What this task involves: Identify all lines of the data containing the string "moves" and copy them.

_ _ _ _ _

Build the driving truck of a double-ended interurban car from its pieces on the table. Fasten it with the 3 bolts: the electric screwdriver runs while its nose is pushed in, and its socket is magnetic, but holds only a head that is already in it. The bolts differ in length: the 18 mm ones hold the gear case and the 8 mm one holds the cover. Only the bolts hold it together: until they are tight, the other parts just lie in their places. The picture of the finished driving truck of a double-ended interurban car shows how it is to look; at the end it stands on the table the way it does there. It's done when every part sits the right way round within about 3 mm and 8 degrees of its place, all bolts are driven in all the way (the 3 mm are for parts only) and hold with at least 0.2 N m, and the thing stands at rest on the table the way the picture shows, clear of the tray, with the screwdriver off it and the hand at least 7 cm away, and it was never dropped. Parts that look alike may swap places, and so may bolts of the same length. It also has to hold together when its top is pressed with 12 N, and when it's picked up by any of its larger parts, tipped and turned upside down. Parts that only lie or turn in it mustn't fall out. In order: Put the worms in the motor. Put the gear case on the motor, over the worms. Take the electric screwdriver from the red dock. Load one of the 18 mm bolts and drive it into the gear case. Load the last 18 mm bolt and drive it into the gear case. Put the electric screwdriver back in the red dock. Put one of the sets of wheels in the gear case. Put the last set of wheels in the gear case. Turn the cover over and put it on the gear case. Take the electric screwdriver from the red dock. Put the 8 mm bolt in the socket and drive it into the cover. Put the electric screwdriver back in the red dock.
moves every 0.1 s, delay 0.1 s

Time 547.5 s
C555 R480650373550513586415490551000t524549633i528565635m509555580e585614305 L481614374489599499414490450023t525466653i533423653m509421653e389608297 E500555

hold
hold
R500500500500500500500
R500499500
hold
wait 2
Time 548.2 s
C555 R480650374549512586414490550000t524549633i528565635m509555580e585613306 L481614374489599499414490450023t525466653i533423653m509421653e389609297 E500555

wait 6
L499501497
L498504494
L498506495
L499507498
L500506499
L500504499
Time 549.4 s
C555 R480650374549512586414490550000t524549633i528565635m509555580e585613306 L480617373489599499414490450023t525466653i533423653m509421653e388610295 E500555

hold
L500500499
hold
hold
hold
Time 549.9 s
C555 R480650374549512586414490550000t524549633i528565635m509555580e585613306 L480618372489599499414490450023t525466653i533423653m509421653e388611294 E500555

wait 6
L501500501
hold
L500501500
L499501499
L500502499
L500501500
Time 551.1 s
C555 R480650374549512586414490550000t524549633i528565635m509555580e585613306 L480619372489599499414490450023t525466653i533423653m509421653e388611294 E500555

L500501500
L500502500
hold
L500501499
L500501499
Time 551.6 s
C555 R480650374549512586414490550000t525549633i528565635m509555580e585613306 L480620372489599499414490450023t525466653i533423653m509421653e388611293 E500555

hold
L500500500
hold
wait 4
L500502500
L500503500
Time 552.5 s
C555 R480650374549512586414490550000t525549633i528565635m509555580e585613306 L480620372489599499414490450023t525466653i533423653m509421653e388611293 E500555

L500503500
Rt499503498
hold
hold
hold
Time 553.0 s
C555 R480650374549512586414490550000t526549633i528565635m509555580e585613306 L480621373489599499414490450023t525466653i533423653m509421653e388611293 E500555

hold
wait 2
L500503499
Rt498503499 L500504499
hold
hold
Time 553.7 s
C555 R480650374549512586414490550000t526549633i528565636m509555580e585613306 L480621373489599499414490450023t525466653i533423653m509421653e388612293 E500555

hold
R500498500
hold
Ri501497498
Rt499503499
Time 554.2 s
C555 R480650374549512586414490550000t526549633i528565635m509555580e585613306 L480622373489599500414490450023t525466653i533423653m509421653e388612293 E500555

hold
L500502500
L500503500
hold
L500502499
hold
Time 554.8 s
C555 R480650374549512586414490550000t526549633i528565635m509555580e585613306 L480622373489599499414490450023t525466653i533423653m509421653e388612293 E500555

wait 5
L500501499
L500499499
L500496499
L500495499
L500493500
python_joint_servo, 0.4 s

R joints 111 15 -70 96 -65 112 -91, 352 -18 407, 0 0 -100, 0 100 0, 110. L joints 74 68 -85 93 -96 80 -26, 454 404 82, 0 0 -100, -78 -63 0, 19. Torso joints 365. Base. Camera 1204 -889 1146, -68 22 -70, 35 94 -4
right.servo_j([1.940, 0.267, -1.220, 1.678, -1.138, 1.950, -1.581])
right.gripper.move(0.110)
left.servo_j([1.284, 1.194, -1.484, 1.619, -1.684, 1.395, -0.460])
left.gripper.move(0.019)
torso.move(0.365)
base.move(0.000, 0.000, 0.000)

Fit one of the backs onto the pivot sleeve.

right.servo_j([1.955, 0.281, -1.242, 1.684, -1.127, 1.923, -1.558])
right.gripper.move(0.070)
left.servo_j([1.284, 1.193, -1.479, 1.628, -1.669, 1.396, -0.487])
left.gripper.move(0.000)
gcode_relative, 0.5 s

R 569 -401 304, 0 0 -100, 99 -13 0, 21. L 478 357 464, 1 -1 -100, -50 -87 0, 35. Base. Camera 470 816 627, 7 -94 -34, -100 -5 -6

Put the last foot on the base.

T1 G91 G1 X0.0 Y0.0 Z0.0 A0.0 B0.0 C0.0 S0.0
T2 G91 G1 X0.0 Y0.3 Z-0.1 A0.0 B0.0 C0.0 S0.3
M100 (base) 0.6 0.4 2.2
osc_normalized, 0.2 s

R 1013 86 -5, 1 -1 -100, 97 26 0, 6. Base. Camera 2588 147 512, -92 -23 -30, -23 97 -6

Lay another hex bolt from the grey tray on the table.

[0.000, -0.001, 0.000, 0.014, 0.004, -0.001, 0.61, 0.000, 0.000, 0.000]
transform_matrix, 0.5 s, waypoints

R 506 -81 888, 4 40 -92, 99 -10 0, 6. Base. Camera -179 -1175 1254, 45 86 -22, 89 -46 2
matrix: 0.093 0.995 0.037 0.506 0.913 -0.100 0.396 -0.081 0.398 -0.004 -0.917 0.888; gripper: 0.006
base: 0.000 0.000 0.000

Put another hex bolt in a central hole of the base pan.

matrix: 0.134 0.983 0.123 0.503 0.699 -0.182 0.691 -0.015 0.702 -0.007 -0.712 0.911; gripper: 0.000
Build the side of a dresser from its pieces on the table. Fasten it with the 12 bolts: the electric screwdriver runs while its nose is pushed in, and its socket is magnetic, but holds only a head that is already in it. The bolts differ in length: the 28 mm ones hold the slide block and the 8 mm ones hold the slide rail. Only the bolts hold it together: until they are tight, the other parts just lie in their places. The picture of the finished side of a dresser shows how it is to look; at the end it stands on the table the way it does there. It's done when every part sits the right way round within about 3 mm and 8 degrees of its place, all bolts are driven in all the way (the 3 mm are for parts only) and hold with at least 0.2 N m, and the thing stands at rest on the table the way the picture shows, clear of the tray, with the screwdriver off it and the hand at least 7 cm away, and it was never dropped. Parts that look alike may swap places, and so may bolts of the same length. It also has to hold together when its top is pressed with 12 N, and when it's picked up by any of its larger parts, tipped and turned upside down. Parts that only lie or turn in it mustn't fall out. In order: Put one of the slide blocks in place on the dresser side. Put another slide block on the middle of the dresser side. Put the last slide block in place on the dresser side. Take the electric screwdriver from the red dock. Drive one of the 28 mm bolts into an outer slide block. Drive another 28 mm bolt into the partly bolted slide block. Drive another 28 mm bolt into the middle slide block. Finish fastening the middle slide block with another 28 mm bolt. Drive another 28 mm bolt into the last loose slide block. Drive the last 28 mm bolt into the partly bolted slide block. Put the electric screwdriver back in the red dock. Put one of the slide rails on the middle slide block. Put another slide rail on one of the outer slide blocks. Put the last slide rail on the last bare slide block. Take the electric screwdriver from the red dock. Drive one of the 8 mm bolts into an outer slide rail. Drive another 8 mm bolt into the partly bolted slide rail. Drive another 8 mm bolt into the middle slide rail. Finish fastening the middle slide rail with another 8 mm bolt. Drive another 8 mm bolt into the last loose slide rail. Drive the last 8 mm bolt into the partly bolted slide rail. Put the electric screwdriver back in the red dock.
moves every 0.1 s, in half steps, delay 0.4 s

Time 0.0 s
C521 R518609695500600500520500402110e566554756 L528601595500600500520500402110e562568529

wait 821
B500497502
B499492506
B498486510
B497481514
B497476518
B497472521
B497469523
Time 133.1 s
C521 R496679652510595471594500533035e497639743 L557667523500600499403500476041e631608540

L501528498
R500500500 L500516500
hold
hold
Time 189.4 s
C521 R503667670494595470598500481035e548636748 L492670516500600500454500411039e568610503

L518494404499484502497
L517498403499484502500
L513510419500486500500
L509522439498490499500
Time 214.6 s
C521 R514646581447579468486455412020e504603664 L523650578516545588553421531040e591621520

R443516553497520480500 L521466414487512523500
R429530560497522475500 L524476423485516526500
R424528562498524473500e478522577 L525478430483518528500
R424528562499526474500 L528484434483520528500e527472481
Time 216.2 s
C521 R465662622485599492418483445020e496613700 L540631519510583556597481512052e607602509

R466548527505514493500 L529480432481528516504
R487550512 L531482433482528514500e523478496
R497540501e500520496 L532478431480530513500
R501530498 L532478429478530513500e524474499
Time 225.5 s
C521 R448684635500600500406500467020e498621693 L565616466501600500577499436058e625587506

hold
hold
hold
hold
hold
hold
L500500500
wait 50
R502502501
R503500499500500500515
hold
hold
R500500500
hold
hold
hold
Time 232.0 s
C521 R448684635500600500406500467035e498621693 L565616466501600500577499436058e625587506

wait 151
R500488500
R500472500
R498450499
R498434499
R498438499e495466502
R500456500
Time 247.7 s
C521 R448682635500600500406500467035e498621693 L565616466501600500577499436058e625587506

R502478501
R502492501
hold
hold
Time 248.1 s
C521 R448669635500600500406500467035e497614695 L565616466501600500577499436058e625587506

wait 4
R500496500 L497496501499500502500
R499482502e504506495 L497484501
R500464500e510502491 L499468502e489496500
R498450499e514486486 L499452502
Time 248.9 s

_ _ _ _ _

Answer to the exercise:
moves every 0.1 s, delay 0.1 s
moves every 0.1 s, in half steps, delay 0.4 s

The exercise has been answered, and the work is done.